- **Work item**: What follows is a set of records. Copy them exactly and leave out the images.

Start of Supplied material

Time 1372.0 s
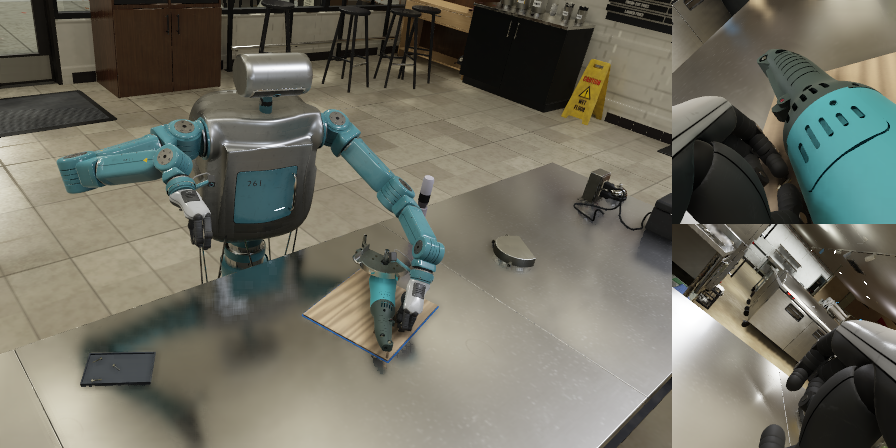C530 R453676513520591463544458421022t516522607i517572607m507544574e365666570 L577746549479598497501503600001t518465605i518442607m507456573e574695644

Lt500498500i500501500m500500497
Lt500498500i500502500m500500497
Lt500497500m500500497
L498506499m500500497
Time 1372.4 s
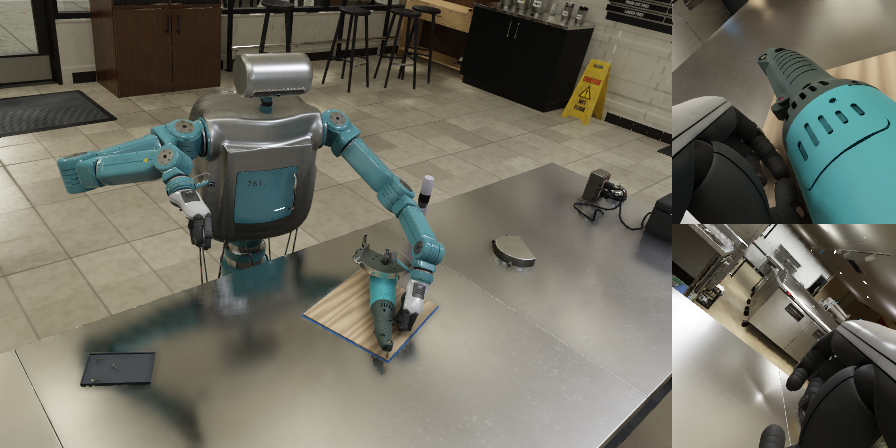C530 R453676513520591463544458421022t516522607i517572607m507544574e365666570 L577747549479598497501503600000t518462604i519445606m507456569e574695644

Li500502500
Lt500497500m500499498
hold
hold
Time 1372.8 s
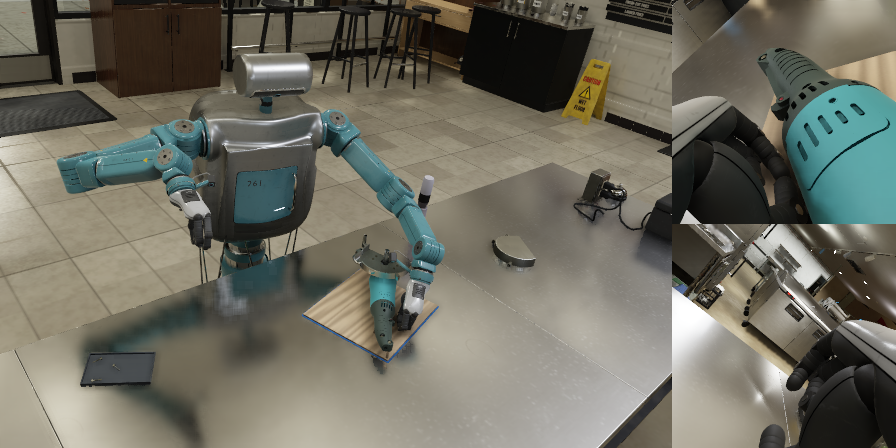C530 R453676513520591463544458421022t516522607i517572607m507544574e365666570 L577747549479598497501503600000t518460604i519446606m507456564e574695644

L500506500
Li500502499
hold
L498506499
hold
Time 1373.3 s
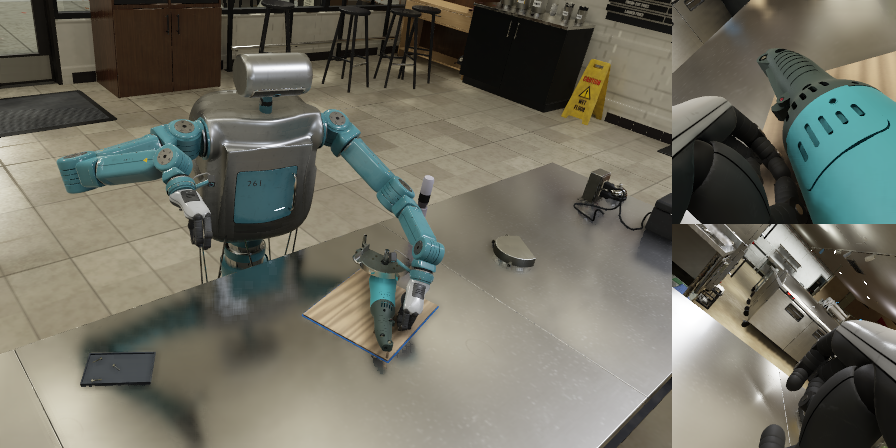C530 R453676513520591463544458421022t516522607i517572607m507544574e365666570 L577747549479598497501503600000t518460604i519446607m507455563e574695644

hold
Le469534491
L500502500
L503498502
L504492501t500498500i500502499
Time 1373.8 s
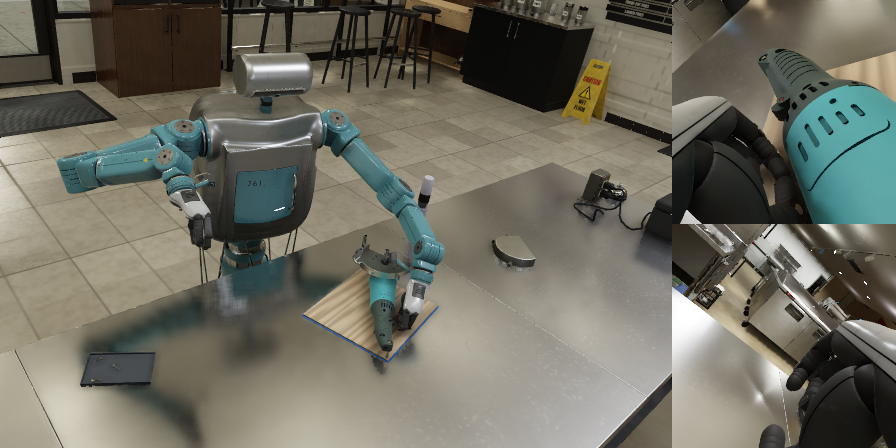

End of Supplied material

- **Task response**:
Time 1372.0 s
C530 R453676513520591463544458421022t516522607i517572607m507544574e365666570 L577746549479598497501503600001t518465605i518442607m507456573e574695644

Lt500498500i500501500m500500497
Lt500498500i500502500m500500497
Lt500497500m500500497
L498506499m500500497
Time 1372.4 s
C530 R453676513520591463544458421022t516522607i517572607m507544574e365666570 L577747549479598497501503600000t518462604i519445606m507456569e574695644

Li500502500
Lt500497500m500499498
hold
hold
Time 1372.8 s
C530 R453676513520591463544458421022t516522607i517572607m507544574e365666570 L577747549479598497501503600000t518460604i519446606m507456564e574695644

L500506500
Li500502499
hold
L498506499
hold
Time 1373.3 s
C530 R453676513520591463544458421022t516522607i517572607m507544574e365666570 L577747549479598497501503600000t518460604i519446607m507455563e574695644

hold
Le469534491
L500502500
L503498502
L504492501t500498500i500502499
Time 1373.8 s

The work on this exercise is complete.